Platform	Orchestration Mechanism	Inter-Function Data Path	Orchestration Cost Dominance
AWS Step Funcs	Per-function state machine, SQS handoff	SQS (payload ≤ 256 KB)	Up to 99% of total cost
Azure Durable S	Orchestrator + activity functions, task hub	Queue (small) / Blob (large)	High, scales with complexity
Azure Netherite	Orchestrator, Event Hub, Page/Block Blobs	Event Hub (up to 9 MB), Blobs	Lower latency, high scaling

Summary

Extensive empirical characterization reveals that while FaaS workflow platforms offer high concurrency, elasticity, and abstraction, their real-world performance and cost-efficiency are circumscribed by (a) orchestration and inter-function data transfer overheads, (b) cascading cold start delays, and (c) intricate platform-specific behavioral parameters (Kulkarni et al., 27 Sep 2025).
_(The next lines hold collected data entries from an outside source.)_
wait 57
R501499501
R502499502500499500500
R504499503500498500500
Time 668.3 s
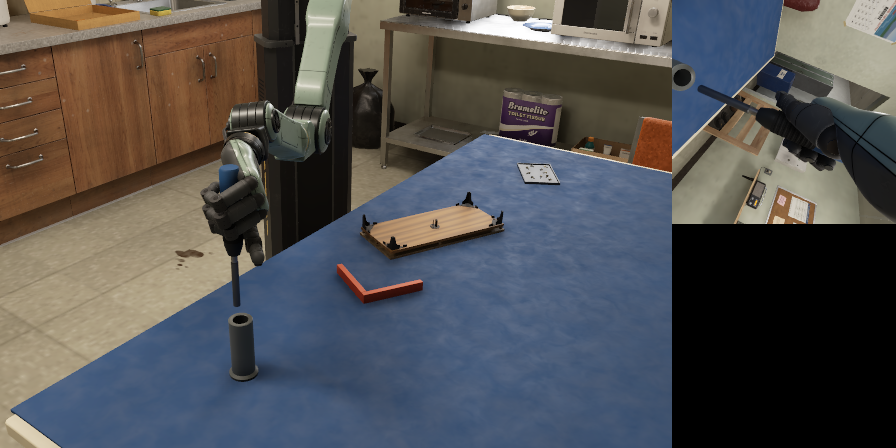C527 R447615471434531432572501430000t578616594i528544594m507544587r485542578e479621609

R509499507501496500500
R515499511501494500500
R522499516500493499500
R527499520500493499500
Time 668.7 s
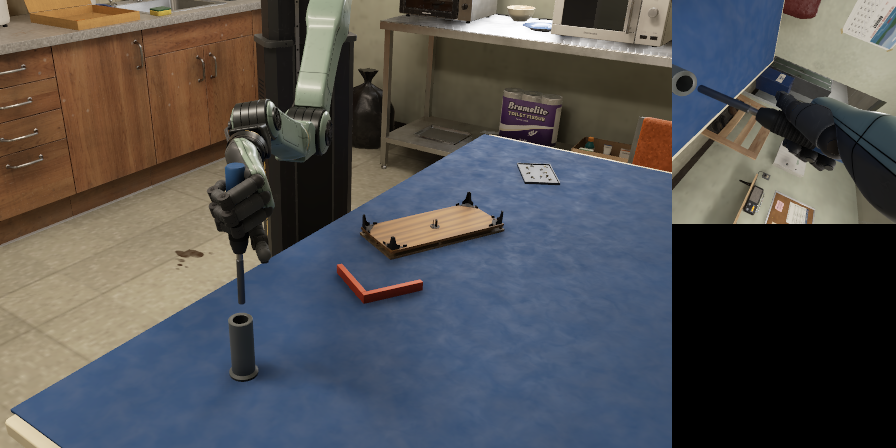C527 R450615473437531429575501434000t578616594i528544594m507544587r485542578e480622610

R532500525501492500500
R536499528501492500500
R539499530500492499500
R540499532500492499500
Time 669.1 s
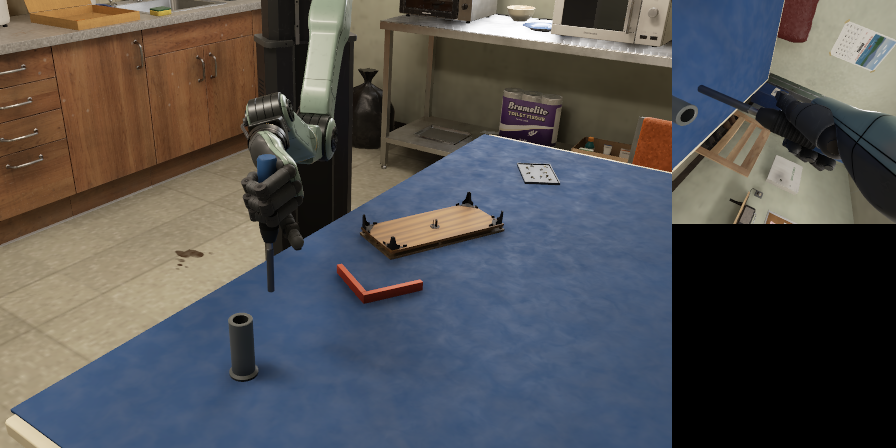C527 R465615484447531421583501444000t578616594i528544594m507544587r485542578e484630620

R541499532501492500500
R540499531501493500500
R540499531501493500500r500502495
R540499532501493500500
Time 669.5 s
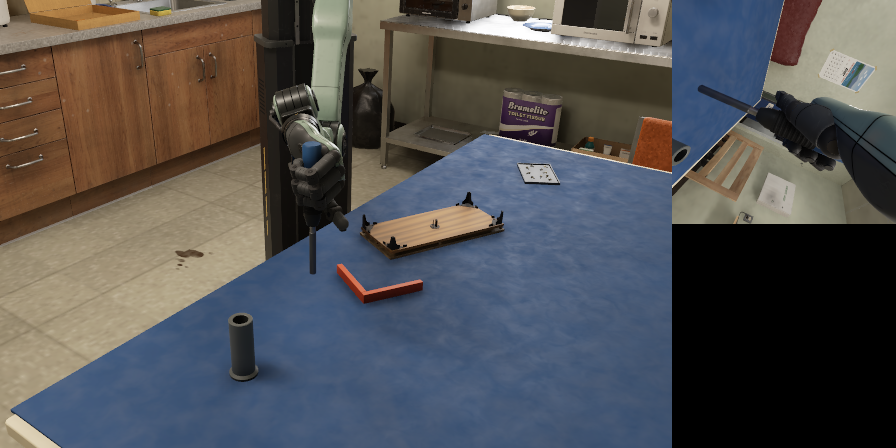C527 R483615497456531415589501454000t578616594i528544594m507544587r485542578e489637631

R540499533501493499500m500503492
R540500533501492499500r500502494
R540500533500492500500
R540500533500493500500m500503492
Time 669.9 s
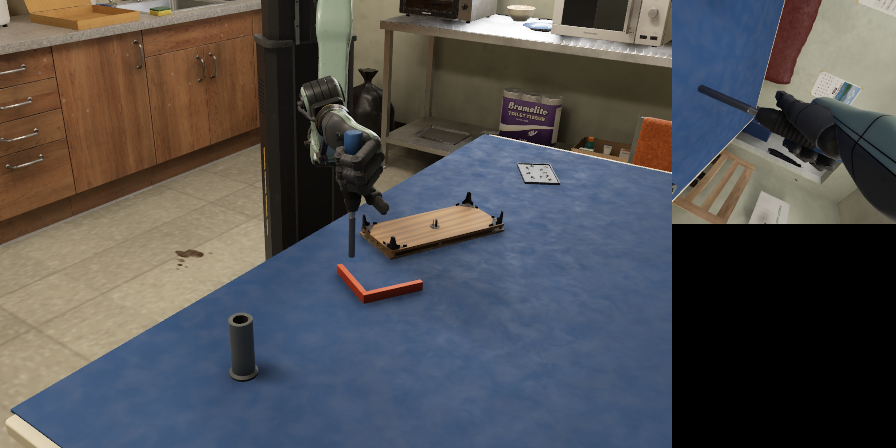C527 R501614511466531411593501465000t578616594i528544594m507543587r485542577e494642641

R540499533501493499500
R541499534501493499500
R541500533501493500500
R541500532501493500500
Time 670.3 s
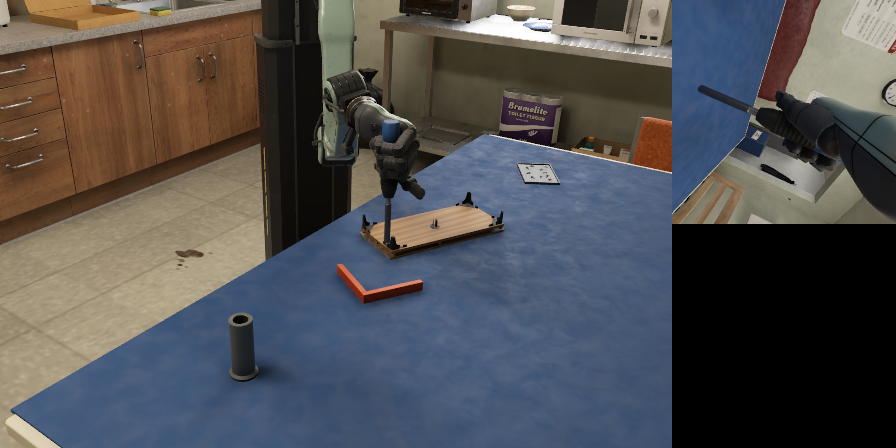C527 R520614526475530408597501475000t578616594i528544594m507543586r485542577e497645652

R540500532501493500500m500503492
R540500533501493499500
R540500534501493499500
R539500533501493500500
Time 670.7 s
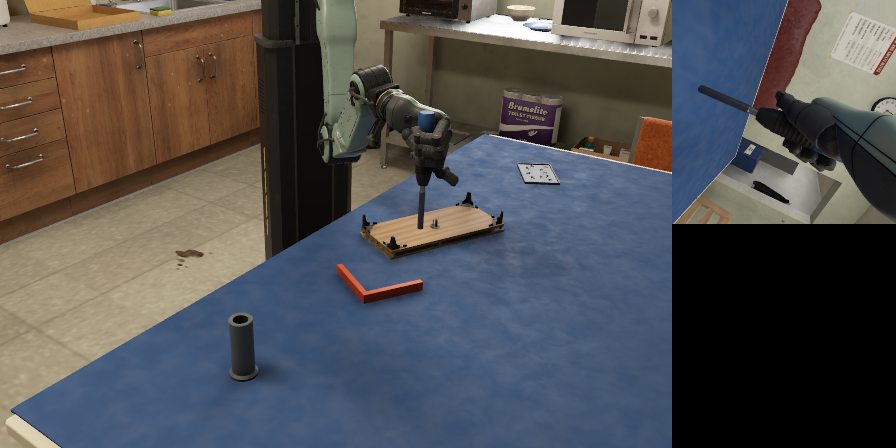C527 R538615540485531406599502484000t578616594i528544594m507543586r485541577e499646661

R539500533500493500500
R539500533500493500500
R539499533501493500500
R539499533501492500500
Effective utilization requires insight into resource management, appropriate platform selection, and workflow decomposition that minimizes orchestration and inter-function costs. Open research remains in developing fine-grained, cross-layer workflow optimization algorithms, system-level pre-warming and scheduling strategies, and cost models that fully capture the workflow-level economic realities of public serverless platforms.